Medical oncologist Dr. Peter Ledakis, also of Mercy, believes that SOX won't be approved by the U.S. Food and Drug Administration "in the foreseeable future." Furthermore," he said, "ongoing research in optimizing the management of advanced gastric cancer has been focusing on the development of targeted agents as well utilization of immunotherapy."

Surgical oncologist Dr. Spiros Hiotis of the Mount Sinai Health System in New York City is more optimistic about the clinical implications of the trial. "The trial establishes new practice patterns in Asia," which has been slow to adopt perioperative treatment, he told Reuters Health by phone. "This trial is very compelling that perioperative chemotherapy is better in the selected patients."

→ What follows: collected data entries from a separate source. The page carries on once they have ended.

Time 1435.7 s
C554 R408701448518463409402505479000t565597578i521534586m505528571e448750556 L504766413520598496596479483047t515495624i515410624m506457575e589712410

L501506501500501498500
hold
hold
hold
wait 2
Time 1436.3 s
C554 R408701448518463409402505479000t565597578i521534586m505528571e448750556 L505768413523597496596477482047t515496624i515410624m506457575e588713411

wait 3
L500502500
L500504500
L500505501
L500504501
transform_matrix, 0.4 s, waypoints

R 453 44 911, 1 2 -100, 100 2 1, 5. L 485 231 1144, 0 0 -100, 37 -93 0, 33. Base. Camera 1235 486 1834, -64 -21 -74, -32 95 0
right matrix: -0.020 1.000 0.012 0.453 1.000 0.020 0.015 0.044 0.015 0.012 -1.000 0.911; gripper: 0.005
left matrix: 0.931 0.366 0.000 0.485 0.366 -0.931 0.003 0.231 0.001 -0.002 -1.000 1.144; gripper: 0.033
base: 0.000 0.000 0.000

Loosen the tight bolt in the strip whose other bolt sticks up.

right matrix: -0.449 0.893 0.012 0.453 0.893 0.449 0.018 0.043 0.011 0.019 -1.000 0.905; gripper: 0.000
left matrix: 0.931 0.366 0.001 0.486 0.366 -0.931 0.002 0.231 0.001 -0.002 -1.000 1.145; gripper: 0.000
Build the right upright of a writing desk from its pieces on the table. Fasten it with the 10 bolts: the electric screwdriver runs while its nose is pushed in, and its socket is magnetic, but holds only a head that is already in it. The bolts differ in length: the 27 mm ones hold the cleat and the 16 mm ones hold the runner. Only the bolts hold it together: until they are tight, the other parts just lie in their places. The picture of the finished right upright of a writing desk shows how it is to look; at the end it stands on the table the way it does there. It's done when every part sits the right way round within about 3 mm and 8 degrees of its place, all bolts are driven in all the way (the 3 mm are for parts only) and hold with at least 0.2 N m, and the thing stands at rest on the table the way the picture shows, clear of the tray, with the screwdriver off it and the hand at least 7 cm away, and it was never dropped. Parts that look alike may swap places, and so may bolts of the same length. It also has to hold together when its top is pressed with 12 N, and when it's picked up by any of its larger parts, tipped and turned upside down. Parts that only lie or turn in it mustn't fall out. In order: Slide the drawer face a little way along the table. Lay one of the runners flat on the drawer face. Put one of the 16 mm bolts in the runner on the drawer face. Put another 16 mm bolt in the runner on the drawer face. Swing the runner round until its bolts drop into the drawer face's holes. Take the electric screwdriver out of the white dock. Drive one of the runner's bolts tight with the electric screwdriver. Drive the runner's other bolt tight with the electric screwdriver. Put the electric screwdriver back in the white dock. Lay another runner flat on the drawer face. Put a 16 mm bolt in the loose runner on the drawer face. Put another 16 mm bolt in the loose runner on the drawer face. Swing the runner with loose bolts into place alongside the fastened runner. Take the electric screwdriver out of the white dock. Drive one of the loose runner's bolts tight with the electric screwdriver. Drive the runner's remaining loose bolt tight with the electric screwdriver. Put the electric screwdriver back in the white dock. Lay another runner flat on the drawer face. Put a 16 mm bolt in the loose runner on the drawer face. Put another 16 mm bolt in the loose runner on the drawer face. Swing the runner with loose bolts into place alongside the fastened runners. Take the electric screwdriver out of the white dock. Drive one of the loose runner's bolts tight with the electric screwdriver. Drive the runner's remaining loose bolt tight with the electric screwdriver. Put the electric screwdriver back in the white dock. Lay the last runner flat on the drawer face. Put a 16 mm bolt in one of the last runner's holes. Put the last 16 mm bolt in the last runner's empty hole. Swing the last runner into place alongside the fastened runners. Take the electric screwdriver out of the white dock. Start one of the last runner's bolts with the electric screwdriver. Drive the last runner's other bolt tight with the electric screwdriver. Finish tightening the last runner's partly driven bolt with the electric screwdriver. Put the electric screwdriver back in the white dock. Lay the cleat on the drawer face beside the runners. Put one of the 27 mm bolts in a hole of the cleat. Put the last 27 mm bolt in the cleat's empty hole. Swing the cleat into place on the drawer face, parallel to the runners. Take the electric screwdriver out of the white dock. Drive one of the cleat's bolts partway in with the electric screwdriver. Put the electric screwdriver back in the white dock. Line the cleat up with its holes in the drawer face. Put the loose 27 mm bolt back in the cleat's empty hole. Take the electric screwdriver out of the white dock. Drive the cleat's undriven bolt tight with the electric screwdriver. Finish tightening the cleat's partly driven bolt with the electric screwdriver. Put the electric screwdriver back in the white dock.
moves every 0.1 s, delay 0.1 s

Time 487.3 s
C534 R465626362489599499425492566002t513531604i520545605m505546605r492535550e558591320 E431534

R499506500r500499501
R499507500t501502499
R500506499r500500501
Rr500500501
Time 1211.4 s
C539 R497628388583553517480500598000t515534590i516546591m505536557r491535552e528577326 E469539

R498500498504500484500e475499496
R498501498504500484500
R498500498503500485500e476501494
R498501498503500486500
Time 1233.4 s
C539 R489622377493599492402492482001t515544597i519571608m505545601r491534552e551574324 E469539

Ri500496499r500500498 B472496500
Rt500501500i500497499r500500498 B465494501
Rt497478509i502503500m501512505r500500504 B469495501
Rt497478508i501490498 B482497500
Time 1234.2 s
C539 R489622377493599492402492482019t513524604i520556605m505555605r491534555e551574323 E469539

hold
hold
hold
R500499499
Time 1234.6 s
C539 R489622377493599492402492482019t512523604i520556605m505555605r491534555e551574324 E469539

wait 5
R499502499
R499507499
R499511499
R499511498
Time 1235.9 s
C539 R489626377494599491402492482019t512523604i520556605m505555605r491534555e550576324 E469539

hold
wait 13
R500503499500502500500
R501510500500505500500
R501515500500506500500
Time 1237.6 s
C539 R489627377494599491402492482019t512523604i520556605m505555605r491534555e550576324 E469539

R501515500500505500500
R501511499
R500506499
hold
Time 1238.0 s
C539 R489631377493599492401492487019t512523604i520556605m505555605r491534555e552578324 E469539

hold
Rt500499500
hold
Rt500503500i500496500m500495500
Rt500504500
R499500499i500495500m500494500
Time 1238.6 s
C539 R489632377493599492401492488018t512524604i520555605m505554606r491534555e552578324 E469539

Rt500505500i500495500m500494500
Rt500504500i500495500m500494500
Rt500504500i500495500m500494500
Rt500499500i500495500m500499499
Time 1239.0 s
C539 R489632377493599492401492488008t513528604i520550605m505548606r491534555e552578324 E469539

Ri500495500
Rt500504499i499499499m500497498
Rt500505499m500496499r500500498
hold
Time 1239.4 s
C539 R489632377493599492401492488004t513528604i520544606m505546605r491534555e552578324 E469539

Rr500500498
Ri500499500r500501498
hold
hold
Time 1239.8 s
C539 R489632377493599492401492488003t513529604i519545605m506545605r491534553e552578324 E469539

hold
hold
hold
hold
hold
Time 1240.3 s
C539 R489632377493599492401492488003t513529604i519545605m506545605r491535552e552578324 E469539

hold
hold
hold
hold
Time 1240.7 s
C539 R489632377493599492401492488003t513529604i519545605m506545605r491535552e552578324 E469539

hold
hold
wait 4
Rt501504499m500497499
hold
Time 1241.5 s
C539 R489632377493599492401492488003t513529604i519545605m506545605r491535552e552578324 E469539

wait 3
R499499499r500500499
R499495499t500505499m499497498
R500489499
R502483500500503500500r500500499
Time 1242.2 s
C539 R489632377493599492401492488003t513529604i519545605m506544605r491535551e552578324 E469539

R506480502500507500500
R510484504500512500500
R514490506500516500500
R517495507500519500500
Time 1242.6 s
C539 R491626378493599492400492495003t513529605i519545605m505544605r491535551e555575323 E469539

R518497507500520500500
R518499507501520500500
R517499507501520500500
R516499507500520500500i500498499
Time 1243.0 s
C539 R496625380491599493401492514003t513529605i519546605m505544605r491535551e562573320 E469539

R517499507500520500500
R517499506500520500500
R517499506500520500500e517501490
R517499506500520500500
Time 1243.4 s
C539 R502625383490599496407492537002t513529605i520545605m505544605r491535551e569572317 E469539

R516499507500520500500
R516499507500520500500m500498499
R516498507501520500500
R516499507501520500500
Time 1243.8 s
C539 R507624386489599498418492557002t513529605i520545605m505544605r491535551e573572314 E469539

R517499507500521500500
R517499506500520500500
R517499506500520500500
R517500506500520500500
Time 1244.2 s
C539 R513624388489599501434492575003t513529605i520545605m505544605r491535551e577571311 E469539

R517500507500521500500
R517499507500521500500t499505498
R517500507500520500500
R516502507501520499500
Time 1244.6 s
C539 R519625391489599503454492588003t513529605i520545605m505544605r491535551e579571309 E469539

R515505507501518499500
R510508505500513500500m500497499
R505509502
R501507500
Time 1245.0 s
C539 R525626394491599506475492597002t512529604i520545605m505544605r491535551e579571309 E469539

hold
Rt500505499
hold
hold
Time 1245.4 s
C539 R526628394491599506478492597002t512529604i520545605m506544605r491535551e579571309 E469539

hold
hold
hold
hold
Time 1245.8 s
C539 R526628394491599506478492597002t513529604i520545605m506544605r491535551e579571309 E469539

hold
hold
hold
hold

The trial itself was "spectacular" in that the authors could accrue a thousand patients with T4 gastric cancer in just five years and conduct the trial "with systematic rules and analyses," he added. "It's unlikely that we could ever conduct a trial like this in the U.S. or Europe because of the numbers of patients and the coordination required across hospitals."

"The non-inferiority finding for SOX-1 versus adjuvant CapOx is a good message that I believe will lead to FDA approval," he concluded.

The study was funded in part by Sanofi-Aventis and Hengrui Pharmaceutical. The authors declared no competing interests.

Dr. Shen did not respond to requests for a comment.